If your down payment is less than 20%, you are required to pay mortgage insurance (PMI)  each month until your home equity reaches 20%. 

The down payment may vary depending on your credit score, property value and location. 

2. What is a good debt go income ratio?

Typically, lenders will look for a good loan with a low debt to income ratio. The debt to income ratio can be as high as 50%. However, you are likely to get a loan approval if your debt to income ratio is low. 

3. What is a good credit score?

Credit scores should be at least 620. However, higher credit scores will likely have a better chance of getting  approved and will pay lower interest rates. You can save a good amount from getting a lower interest rate. Therefore, if your credit scores are below 620, you are recommended to work on your credit before you look for a mortgage loan. 

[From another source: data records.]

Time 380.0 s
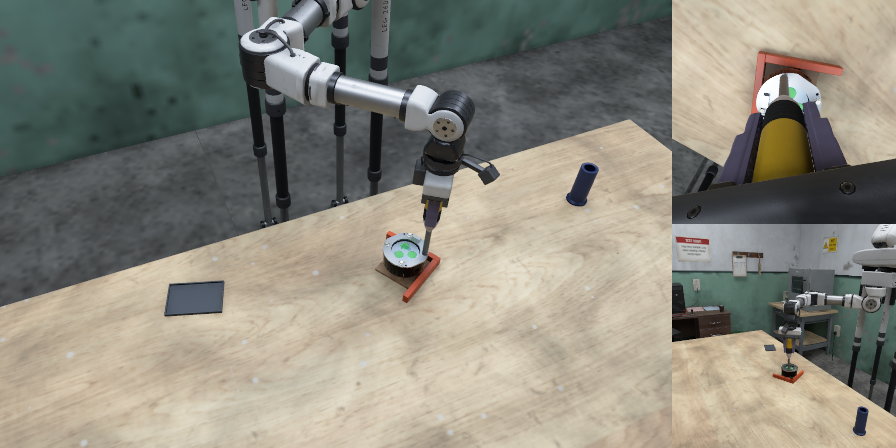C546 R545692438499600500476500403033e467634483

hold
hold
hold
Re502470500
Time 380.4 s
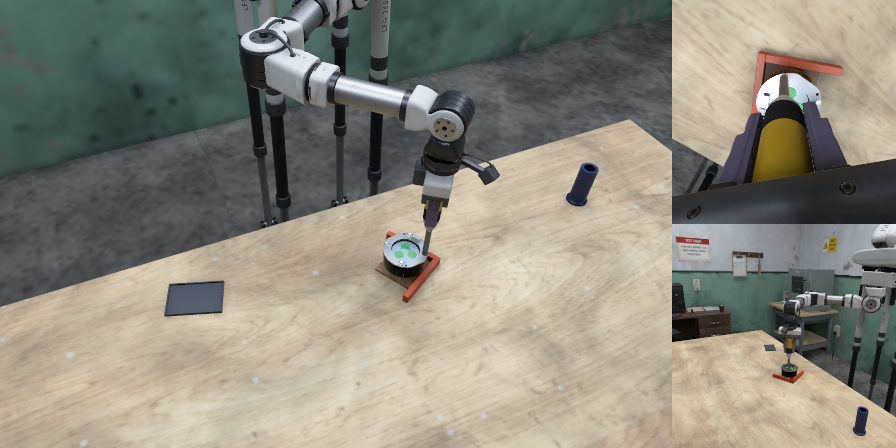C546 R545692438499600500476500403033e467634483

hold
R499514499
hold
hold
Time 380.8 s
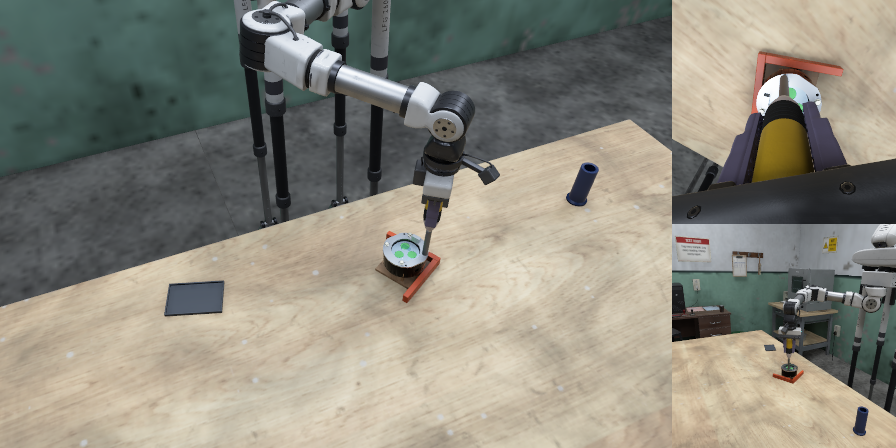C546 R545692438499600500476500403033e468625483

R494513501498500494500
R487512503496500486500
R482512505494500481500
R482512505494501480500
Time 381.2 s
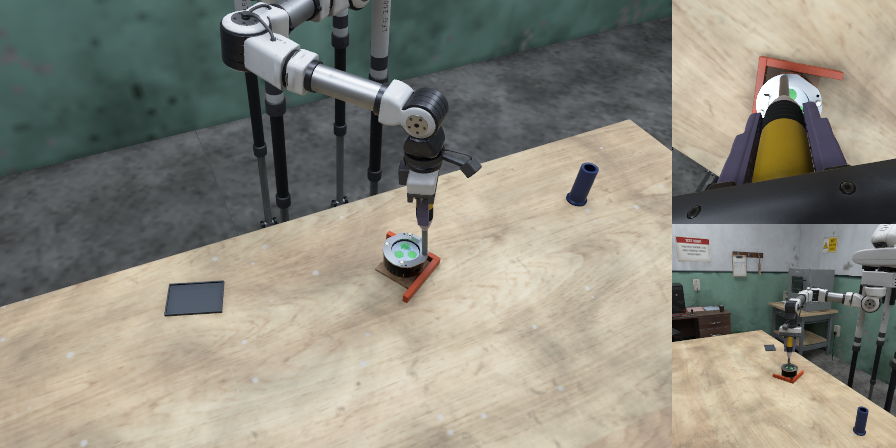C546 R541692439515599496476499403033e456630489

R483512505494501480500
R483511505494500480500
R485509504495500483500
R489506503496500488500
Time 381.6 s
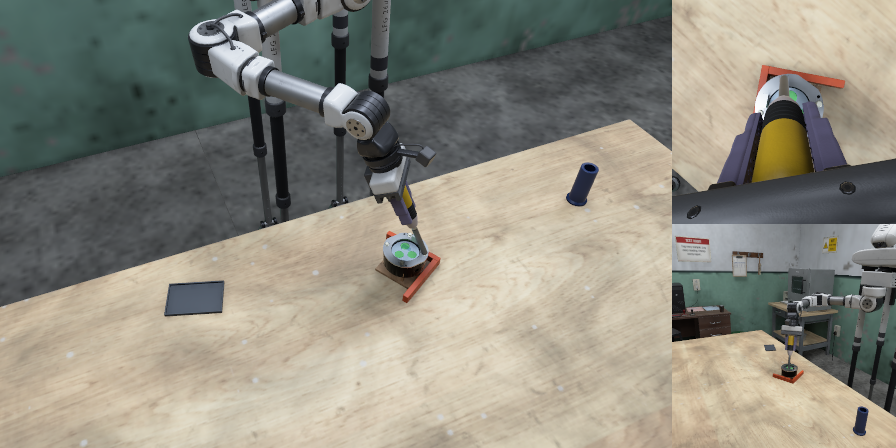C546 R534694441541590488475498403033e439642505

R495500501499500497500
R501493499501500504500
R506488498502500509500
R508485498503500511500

4. Why do you need to get a pre-approval?  

A loan pre-approval will let you know the price range which you can afford. Also, it lets sellers know that you are a qualified and serious buyer when you make an offer for a house. Usually, there are multiple competitors for a house. So, if you have a pre-approval it shows that you can afford to purchase that house. 

5. Why should you switch to another lender?

You should switch to another lender if you can find a better deal, particularly for a final loan contract. You will not be obligated or committed to any lender until you sign a loan contract. Importantly, you should ask lenders for a detailed loan estimate. Then, you do some calculation and use good judgement in order to make the best decision. 

6. Should you have extra money besides a down payment and closing costs?

Ideally, you should have savings for 6 months of mortgage payments. Your lenders will love to see that extra savings in case financial difficulties may cause mortgage default. For instance, you may lose your job or get sick. If you lose your income, then the extra savings will help to continue paying for your mortgage. However, the extra savings may vary if you have other assets.